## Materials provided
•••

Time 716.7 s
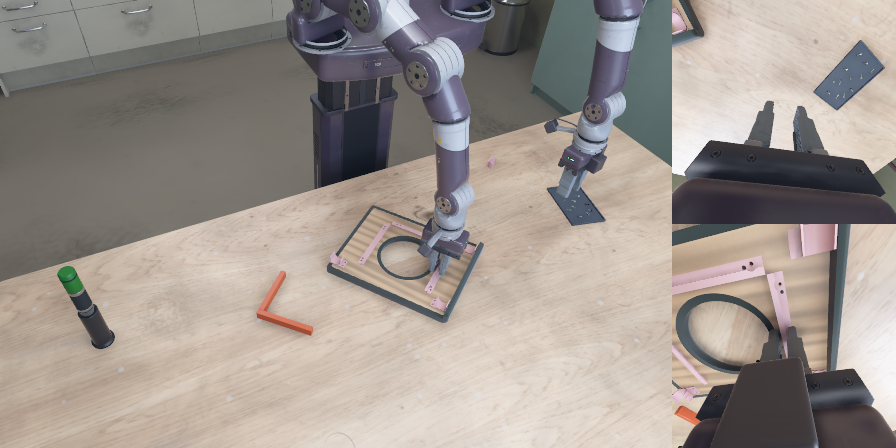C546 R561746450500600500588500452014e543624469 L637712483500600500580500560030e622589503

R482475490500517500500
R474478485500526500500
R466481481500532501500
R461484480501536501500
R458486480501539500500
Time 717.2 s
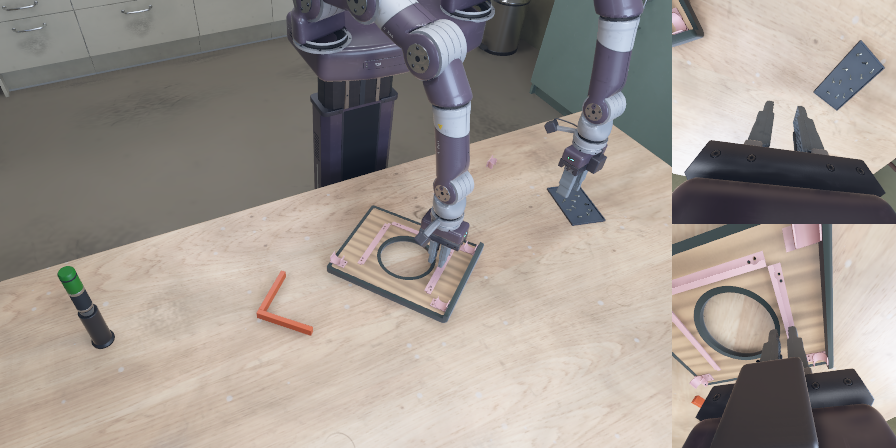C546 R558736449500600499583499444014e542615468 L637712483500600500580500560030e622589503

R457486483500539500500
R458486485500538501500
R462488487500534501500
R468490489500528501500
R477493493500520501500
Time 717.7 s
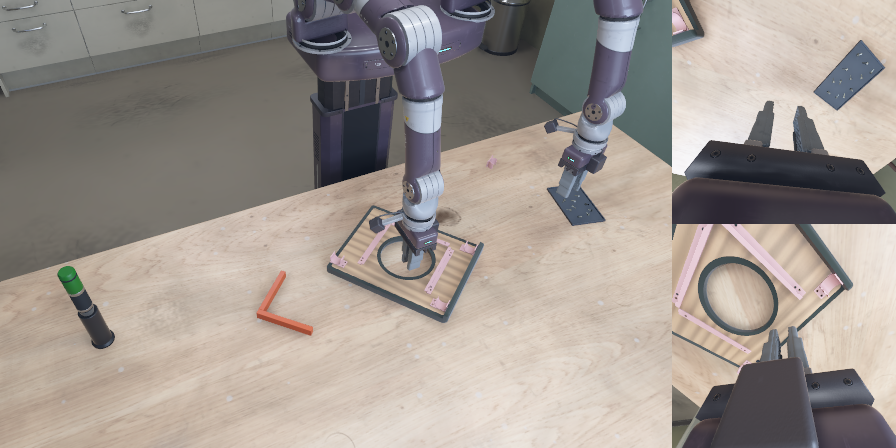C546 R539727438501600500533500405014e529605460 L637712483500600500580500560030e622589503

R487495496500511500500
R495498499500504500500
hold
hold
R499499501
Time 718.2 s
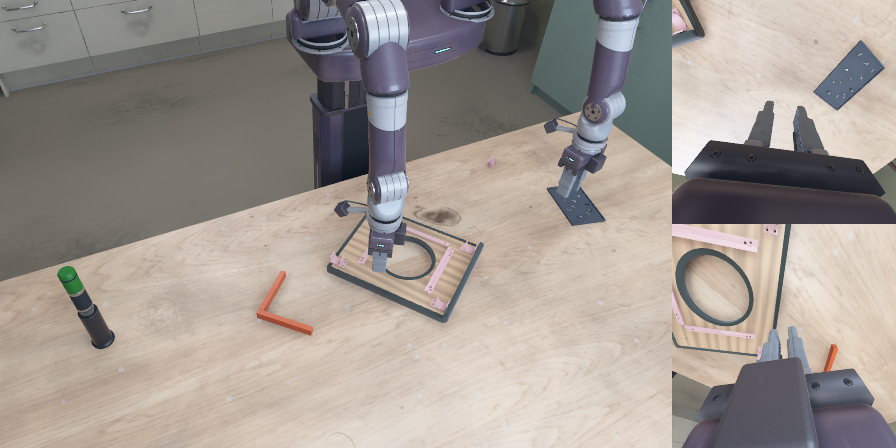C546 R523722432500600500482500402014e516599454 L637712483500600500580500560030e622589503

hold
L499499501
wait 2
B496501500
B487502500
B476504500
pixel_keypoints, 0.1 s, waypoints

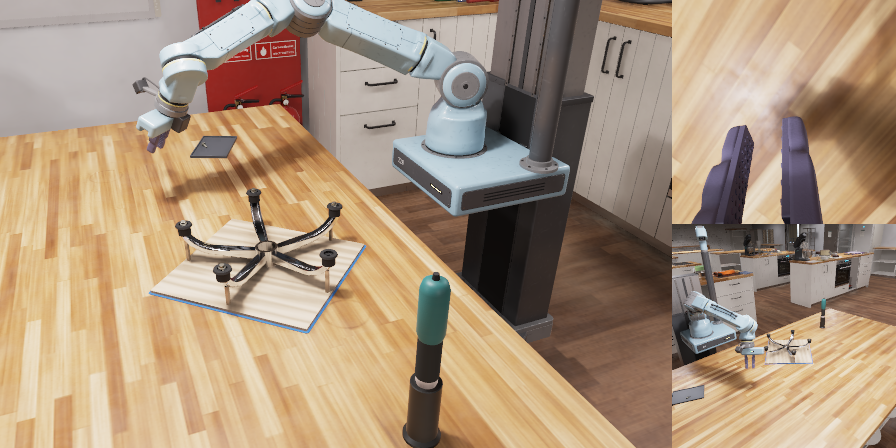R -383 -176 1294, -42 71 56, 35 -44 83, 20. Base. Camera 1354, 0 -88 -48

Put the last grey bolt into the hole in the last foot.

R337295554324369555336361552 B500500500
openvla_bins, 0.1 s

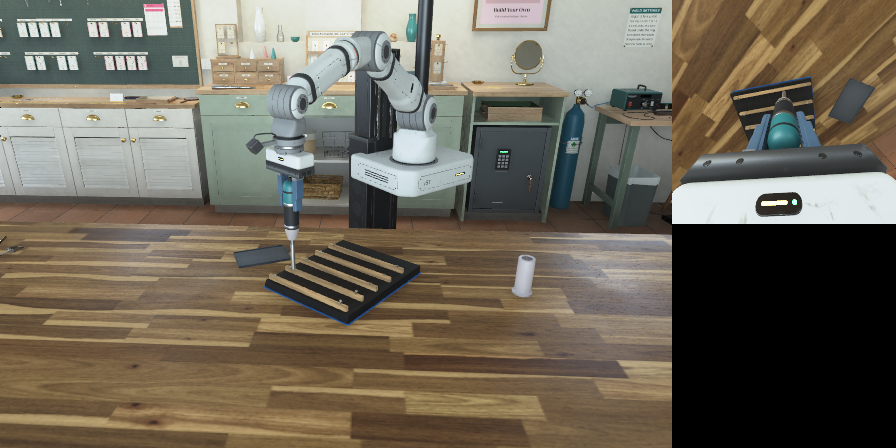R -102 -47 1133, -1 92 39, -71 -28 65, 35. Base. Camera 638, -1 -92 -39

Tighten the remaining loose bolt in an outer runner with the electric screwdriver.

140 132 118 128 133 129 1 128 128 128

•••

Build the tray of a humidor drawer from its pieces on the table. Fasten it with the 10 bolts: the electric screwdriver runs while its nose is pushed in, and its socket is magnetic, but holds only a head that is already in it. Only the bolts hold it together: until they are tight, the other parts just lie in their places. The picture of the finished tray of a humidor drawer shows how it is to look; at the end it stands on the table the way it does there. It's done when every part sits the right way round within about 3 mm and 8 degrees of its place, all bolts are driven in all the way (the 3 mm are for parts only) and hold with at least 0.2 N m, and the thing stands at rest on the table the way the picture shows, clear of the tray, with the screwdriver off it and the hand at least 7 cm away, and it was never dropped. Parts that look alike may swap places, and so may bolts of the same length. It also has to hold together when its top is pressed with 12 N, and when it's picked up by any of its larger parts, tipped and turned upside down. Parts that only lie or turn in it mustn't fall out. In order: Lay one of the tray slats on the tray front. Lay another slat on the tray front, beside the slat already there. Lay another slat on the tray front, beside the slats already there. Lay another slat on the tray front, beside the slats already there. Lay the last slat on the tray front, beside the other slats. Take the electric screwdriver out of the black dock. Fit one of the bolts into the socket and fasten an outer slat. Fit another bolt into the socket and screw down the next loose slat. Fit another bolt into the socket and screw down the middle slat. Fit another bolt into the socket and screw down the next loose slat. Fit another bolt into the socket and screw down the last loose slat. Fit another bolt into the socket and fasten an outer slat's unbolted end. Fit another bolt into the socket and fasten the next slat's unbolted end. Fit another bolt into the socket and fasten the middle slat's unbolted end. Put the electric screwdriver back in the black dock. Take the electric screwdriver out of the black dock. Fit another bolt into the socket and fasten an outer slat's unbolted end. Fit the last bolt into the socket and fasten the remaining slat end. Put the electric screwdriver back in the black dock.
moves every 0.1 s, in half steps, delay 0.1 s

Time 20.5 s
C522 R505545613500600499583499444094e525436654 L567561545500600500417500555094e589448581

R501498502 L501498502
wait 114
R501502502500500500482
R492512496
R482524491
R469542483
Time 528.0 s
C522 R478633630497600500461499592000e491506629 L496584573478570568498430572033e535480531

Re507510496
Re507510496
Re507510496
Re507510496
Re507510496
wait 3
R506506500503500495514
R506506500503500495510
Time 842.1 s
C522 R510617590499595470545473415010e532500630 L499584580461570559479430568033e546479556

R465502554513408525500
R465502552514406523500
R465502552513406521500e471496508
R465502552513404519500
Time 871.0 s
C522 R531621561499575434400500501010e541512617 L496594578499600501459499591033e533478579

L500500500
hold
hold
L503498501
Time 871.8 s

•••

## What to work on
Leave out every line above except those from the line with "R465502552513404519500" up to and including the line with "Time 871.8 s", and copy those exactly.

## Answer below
R465502552513404519500
Time 871.0 s
C522 R531621561499575434400500501010e541512617 L496594578499600501459499591033e533478579

L500500500
hold
hold
L503498501
Time 871.8 s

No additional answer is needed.